# Week #7 COMPUTER CONTROLLED MACHINING

## Week workflow

This is how I see my week

• SolidWorks
• Rhino
• Rhino CAM

## Decide what do I want to make

### A vermi-composter

I decided to use an already designed model for a vermicomposter designed to be made from a single sheet of wood with CNC-routable. AKER.me, proposes the sources files on Github . This wormhouse will be very helpful for cultivating worms or black flies to feed the fish in the aquaponics system.

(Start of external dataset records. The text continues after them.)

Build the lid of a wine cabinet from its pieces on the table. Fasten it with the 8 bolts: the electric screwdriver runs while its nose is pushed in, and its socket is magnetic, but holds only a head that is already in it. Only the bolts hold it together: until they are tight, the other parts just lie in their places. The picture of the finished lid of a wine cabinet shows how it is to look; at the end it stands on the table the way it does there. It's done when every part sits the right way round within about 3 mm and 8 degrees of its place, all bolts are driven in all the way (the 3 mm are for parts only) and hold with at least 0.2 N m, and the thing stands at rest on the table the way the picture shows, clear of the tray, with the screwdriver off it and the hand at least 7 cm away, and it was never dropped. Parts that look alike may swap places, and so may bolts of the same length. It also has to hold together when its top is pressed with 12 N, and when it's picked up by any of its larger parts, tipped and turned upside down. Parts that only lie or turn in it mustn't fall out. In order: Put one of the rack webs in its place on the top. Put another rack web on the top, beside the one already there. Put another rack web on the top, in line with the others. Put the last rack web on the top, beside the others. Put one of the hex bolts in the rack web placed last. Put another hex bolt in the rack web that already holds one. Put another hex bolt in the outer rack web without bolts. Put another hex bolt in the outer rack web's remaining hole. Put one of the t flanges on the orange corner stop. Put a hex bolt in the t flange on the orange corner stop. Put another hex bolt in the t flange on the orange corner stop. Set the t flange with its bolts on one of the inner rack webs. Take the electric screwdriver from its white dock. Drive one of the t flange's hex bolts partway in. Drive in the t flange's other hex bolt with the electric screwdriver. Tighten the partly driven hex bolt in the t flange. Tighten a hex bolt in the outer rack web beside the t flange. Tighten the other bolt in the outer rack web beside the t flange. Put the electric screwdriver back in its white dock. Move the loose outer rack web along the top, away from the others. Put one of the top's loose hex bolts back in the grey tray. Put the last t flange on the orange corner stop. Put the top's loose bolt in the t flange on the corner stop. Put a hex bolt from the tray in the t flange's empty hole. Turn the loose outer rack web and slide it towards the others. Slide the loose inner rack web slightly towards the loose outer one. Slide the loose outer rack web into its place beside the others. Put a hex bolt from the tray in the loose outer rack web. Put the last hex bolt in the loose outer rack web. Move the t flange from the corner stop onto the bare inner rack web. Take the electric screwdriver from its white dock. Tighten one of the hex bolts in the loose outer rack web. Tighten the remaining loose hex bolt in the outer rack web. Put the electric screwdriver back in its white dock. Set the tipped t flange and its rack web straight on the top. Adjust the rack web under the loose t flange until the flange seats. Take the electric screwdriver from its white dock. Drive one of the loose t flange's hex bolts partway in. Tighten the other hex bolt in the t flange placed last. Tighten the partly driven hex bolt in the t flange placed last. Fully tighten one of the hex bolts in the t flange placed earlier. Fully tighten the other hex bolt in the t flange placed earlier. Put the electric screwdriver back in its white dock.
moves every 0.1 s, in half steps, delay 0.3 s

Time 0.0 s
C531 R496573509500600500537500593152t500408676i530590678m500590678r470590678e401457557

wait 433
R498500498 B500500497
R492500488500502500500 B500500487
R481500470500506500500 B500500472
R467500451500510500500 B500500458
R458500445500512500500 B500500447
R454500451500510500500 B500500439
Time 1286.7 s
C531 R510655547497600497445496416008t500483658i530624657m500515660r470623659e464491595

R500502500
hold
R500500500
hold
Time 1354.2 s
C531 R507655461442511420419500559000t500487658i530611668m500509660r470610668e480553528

## Parametrisized the 3D model

Having the 3D and Nesting model from Github was not suffisant since the files were for a certain thickness of a certain kind a material (i.e. plywood). At the Green Fab Lab we had to use OSB, so I had two choices

:
• Restart the design from scratch, taking into account the thickness of the material
• Having a good fabacademy friend knowing how to parametrisized a 3D model
• ### STEP 1: Mesure the thickness of the material

Fig.1: Mesuring in different parts to ensure we have an homogeneous thickness

Fig.2:Our OSB is 15 mm

For the parametric design I will need:

• Thickness
• Mill bit diameter
• Clearance gap
• ### STEP 2: Find out the right clearance gap for our joints using GrassHoper

We want to make sure that our hole is a little bit larger that the thickness of the other part of the joint.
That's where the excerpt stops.